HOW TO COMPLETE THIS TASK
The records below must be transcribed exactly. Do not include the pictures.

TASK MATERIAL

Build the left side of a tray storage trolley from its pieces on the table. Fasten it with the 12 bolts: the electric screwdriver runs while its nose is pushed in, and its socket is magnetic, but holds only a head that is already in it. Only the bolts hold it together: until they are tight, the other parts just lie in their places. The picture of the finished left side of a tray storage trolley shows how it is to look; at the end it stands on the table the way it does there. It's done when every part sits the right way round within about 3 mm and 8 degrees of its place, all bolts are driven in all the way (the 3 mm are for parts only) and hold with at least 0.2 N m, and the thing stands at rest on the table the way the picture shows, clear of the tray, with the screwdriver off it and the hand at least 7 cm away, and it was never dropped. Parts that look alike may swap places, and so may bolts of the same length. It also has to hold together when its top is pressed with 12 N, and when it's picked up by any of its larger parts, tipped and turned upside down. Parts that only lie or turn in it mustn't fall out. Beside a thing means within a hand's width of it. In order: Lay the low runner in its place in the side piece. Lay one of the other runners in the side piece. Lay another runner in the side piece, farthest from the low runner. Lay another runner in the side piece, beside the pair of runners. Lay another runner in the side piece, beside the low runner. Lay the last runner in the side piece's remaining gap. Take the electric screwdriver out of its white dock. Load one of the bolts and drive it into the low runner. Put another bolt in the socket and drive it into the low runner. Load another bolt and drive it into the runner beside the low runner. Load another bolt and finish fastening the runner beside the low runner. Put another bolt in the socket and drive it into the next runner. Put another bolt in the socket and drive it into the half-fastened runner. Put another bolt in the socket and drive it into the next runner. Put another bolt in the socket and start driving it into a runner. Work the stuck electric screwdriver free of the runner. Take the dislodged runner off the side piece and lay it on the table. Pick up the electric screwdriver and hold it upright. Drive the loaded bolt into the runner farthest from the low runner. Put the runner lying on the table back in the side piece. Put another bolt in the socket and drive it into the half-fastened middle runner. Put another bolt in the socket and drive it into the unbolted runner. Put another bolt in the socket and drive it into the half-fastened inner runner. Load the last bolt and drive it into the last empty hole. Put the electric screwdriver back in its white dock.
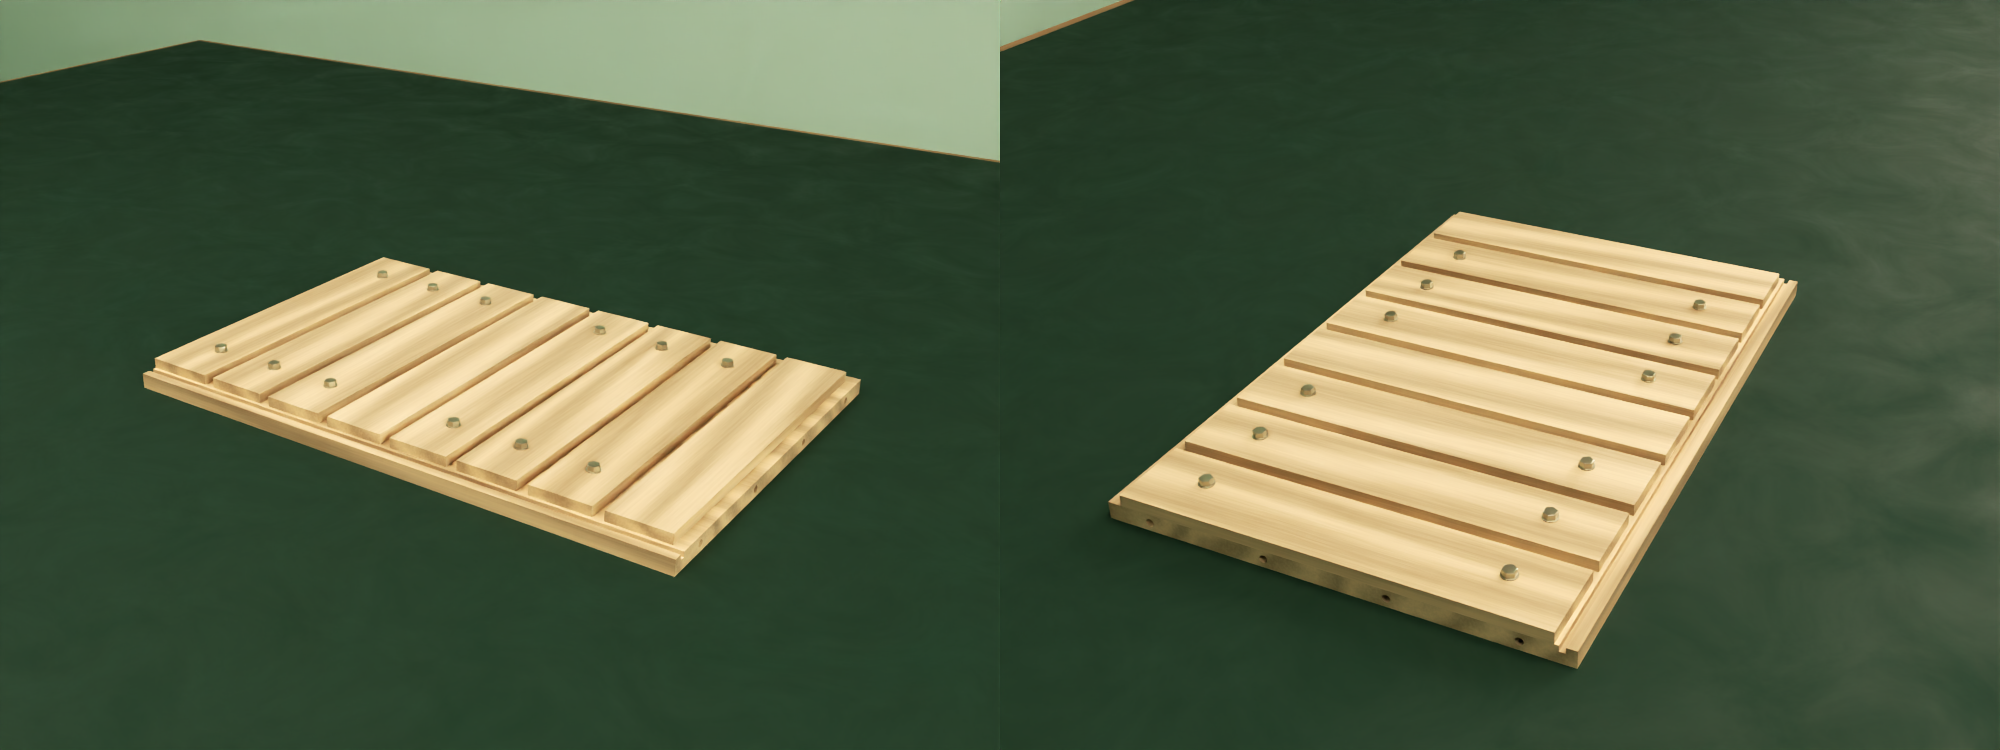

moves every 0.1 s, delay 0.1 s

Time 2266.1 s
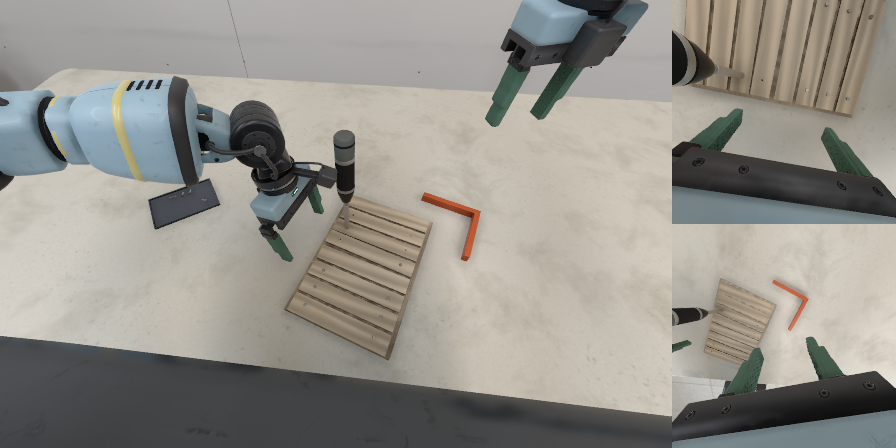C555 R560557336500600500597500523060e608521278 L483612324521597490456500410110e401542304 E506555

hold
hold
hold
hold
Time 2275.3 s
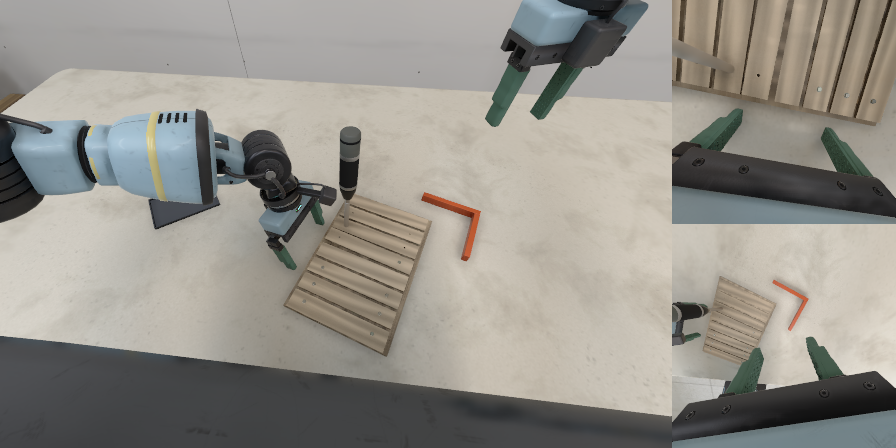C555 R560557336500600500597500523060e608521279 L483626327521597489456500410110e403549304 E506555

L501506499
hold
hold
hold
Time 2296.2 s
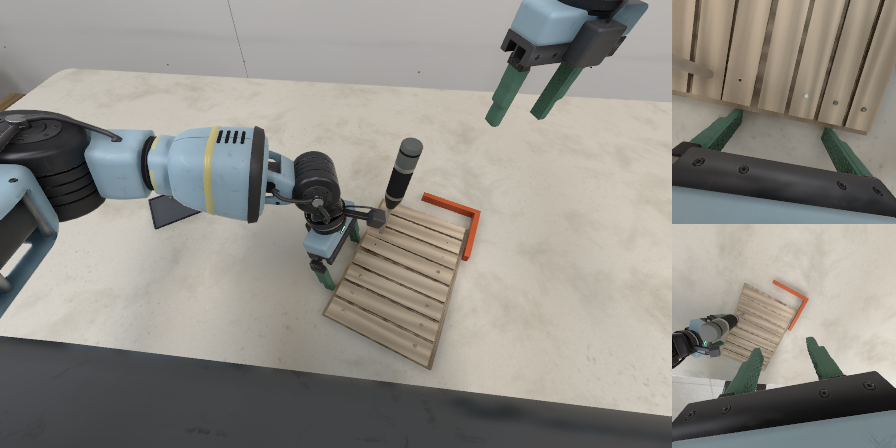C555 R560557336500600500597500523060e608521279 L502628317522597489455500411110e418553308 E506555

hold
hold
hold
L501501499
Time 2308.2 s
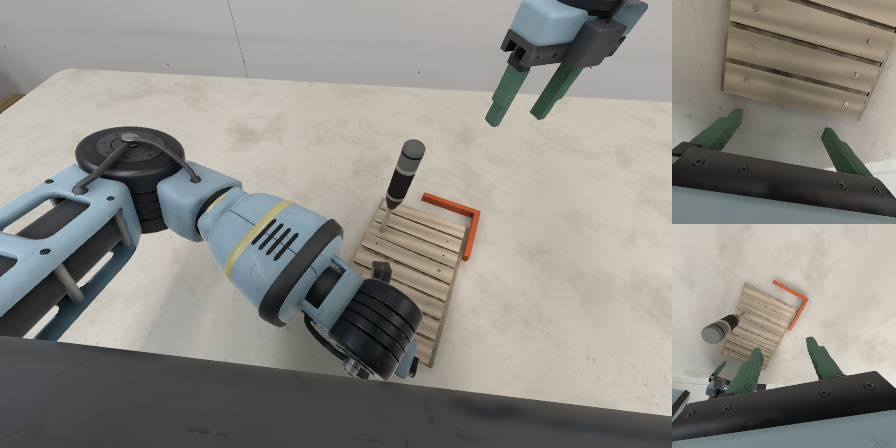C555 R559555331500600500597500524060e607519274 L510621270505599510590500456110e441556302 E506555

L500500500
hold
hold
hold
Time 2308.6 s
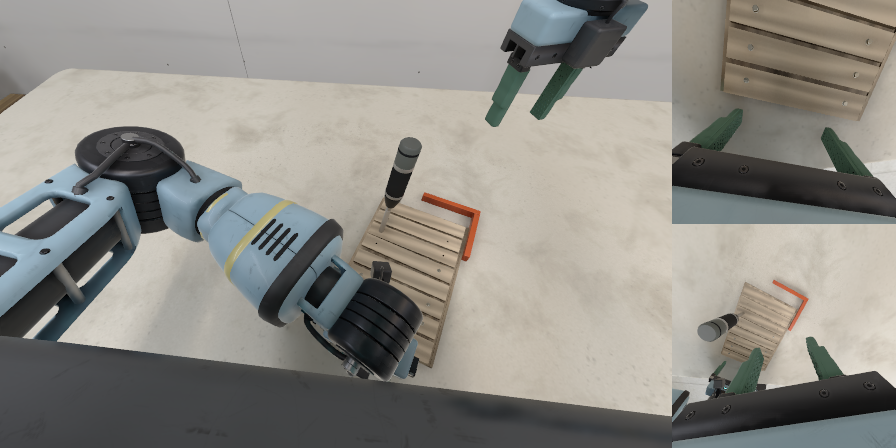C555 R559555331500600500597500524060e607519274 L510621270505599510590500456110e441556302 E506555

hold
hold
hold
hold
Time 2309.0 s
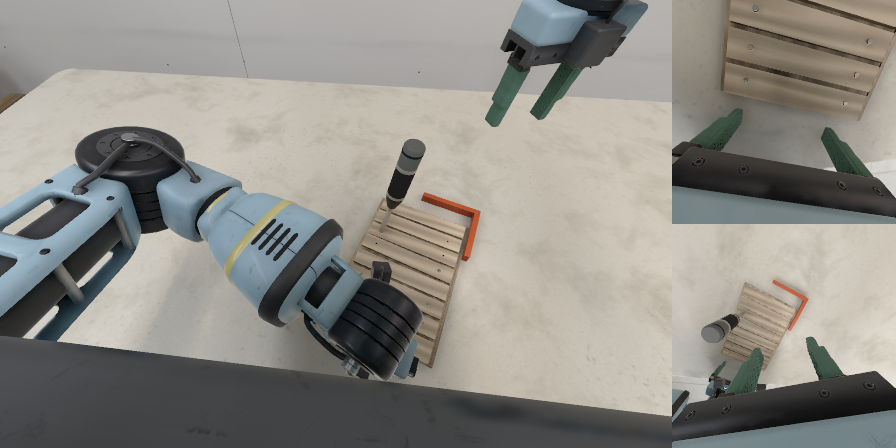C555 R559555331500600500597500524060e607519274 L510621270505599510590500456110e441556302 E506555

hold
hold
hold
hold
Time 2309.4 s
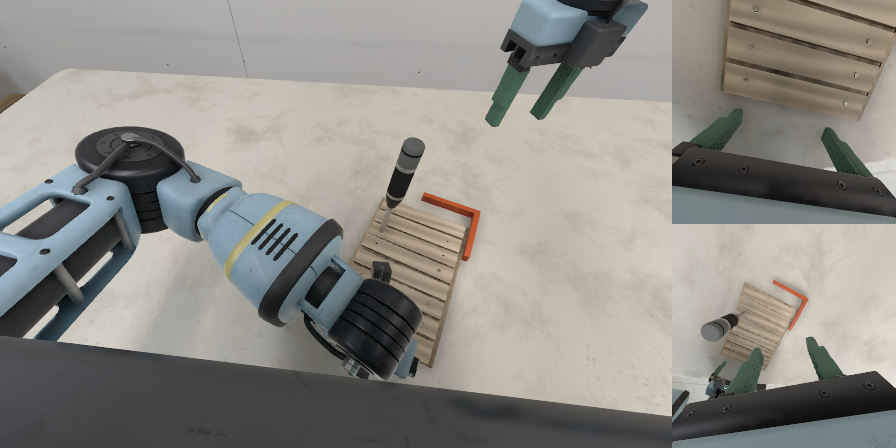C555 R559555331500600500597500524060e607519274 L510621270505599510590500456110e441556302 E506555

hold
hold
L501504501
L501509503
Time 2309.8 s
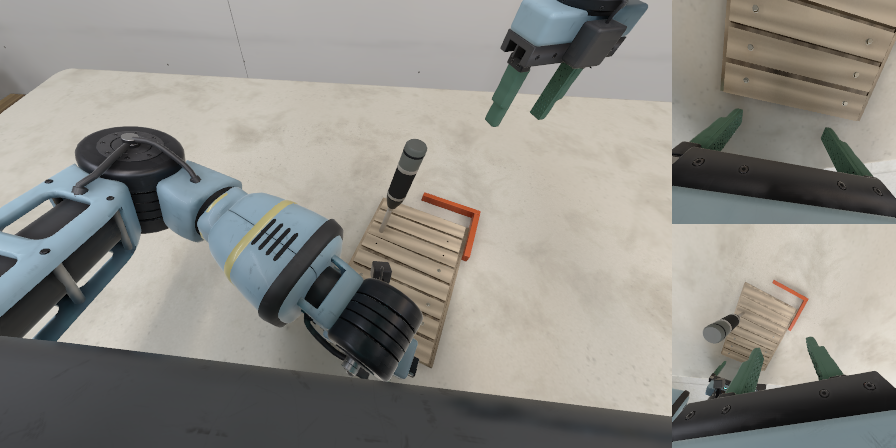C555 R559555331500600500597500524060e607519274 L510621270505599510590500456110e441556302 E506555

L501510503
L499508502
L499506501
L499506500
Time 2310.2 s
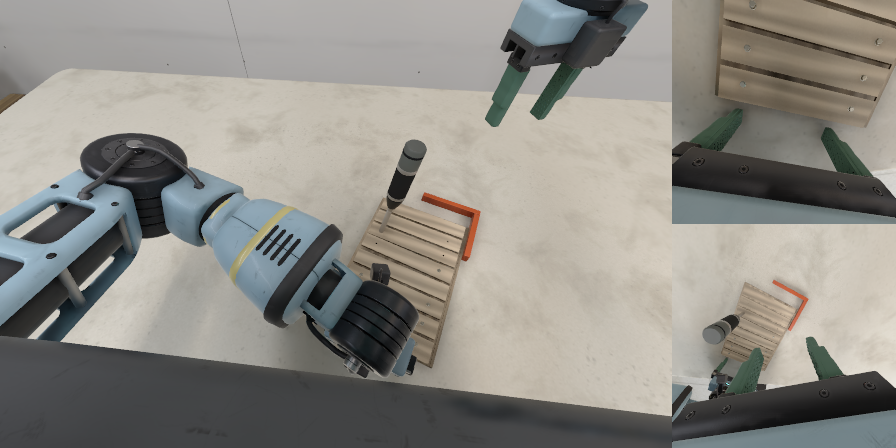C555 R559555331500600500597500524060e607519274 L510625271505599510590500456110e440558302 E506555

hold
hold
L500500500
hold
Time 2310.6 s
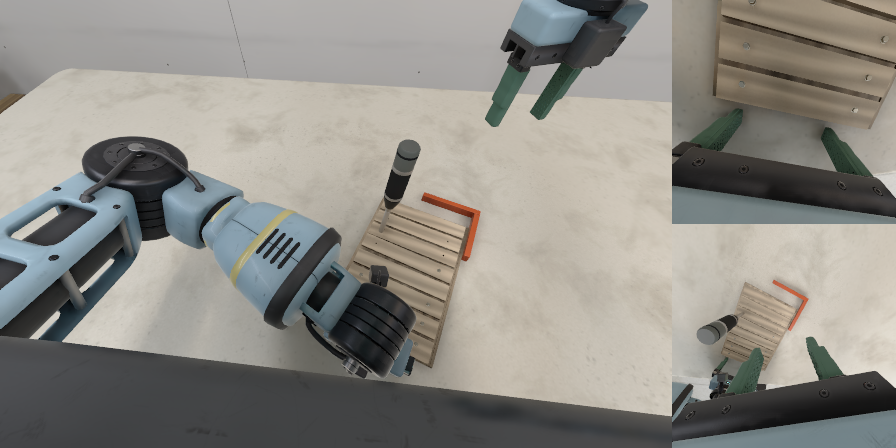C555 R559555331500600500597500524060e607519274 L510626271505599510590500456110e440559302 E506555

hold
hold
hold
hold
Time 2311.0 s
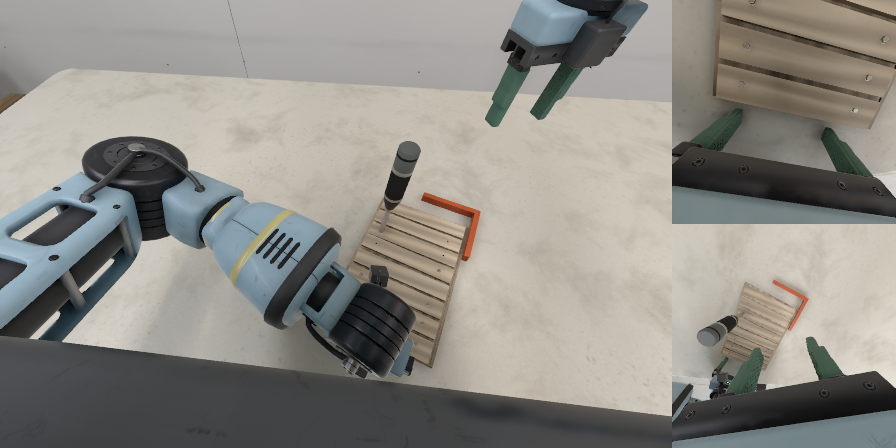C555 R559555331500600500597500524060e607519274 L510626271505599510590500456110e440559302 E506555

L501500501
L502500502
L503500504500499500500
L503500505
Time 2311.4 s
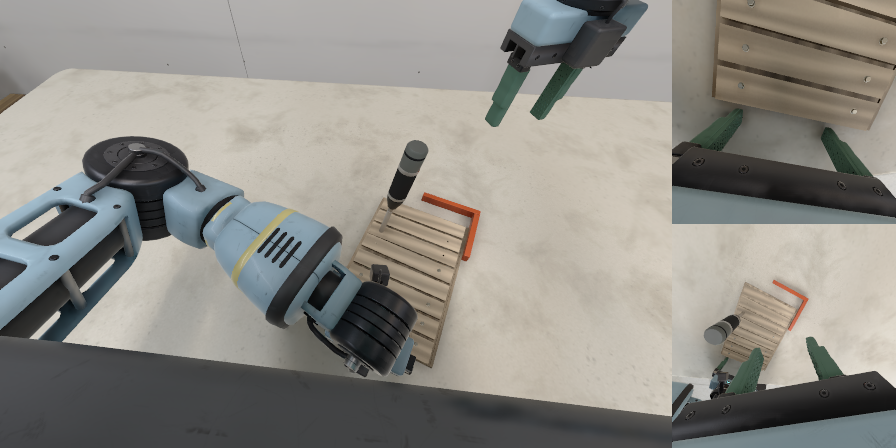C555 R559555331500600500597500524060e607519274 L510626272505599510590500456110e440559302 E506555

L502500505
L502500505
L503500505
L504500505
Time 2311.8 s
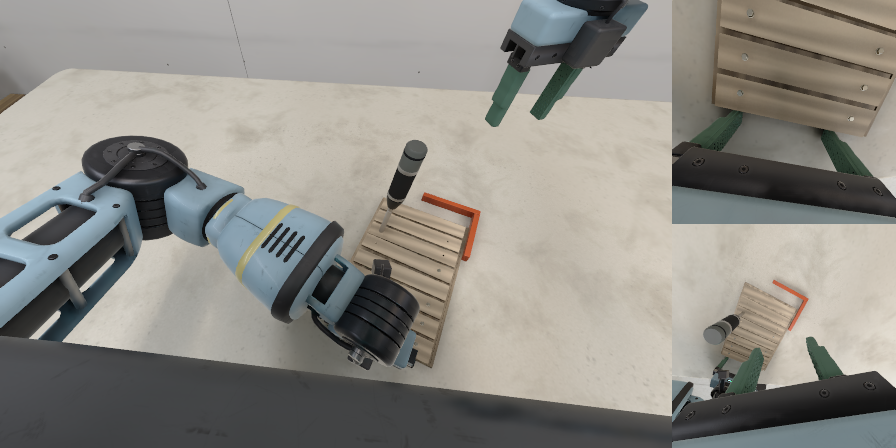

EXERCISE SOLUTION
Build the left side of a tray storage trolley from its pieces on the table. Fasten it with the 12 bolts: the electric screwdriver runs while its nose is pushed in, and its socket is magnetic, but holds only a head that is already in it. Only the bolts hold it together: until they are tight, the other parts just lie in their places. The picture of the finished left side of a tray storage trolley shows how it is to look; at the end it stands on the table the way it does there. It's done when every part sits the right way round within about 3 mm and 8 degrees of its place, all bolts are driven in all the way (the 3 mm are for parts only) and hold with at least 0.2 N m, and the thing stands at rest on the table the way the picture shows, clear of the tray, with the screwdriver off it and the hand at least 7 cm away, and it was never dropped. Parts that look alike may swap places, and so may bolts of the same length. It also has to hold together when its top is pressed with 12 N, and when it's picked up by any of its larger parts, tipped and turned upside down. Parts that only lie or turn in it mustn't fall out. Beside a thing means within a hand's width of it. In order: Lay the low runner in its place in the side piece. Lay one of the other runners in the side piece. Lay another runner in the side piece, farthest from the low runner. Lay another runner in the side piece, beside the pair of runners. Lay another runner in the side piece, beside the low runner. Lay the last runner in the side piece's remaining gap. Take the electric screwdriver out of its white dock. Load one of the bolts and drive it into the low runner. Put another bolt in the socket and drive it into the low runner. Load another bolt and drive it into the runner beside the low runner. Load another bolt and finish fastening the runner beside the low runner. Put another bolt in the socket and drive it into the next runner. Put another bolt in the socket and drive it into the half-fastened runner. Put another bolt in the socket and drive it into the next runner. Put another bolt in the socket and start driving it into a runner. Work the stuck electric screwdriver free of the runner. Take the dislodged runner off the side piece and lay it on the table. Pick up the electric screwdriver and hold it upright. Drive the loaded bolt into the runner farthest from the low runner. Put the runner lying on the table back in the side piece. Put another bolt in the socket and drive it into the half-fastened middle runner. Put another bolt in the socket and drive it into the unbolted runner. Put another bolt in the socket and drive it into the half-fastened inner runner. Load the last bolt and drive it into the last empty hole. Put the electric screwdriver back in its white dock.

moves every 0.1 s, delay 0.1 s

Time 2266.1 s
C555 R560557336500600500597500523060e608521278 L483612324521597490456500410110e401542304 E506555

hold
hold
hold
hold
Time 2275.3 s
C555 R560557336500600500597500523060e608521279 L483626327521597489456500410110e403549304 E506555

L501506499
hold
hold
hold
Time 2296.2 s
C555 R560557336500600500597500523060e608521279 L502628317522597489455500411110e418553308 E506555

hold
hold
hold
L501501499
Time 2308.2 s
C555 R559555331500600500597500524060e607519274 L510621270505599510590500456110e441556302 E506555

L500500500
hold
hold
hold
Time 2308.6 s
C555 R559555331500600500597500524060e607519274 L510621270505599510590500456110e441556302 E506555

hold
hold
hold
hold
Time 2309.0 s
C555 R559555331500600500597500524060e607519274 L510621270505599510590500456110e441556302 E506555

hold
hold
hold
hold
Time 2309.4 s
C555 R559555331500600500597500524060e607519274 L510621270505599510590500456110e441556302 E506555

hold
hold
L501504501
L501509503
Time 2309.8 s
C555 R559555331500600500597500524060e607519274 L510621270505599510590500456110e441556302 E506555

L501510503
L499508502
L499506501
L499506500
Time 2310.2 s
C555 R559555331500600500597500524060e607519274 L510625271505599510590500456110e440558302 E506555

hold
hold
L500500500
hold
Time 2310.6 s
C555 R559555331500600500597500524060e607519274 L510626271505599510590500456110e440559302 E506555

hold
hold
hold
hold
Time 2311.0 s
C555 R559555331500600500597500524060e607519274 L510626271505599510590500456110e440559302 E506555

L501500501
L502500502
L503500504500499500500
L503500505
Time 2311.4 s
C555 R559555331500600500597500524060e607519274 L510626272505599510590500456110e440559302 E506555

L502500505
L502500505
L503500505
L504500505
Time 2311.8 s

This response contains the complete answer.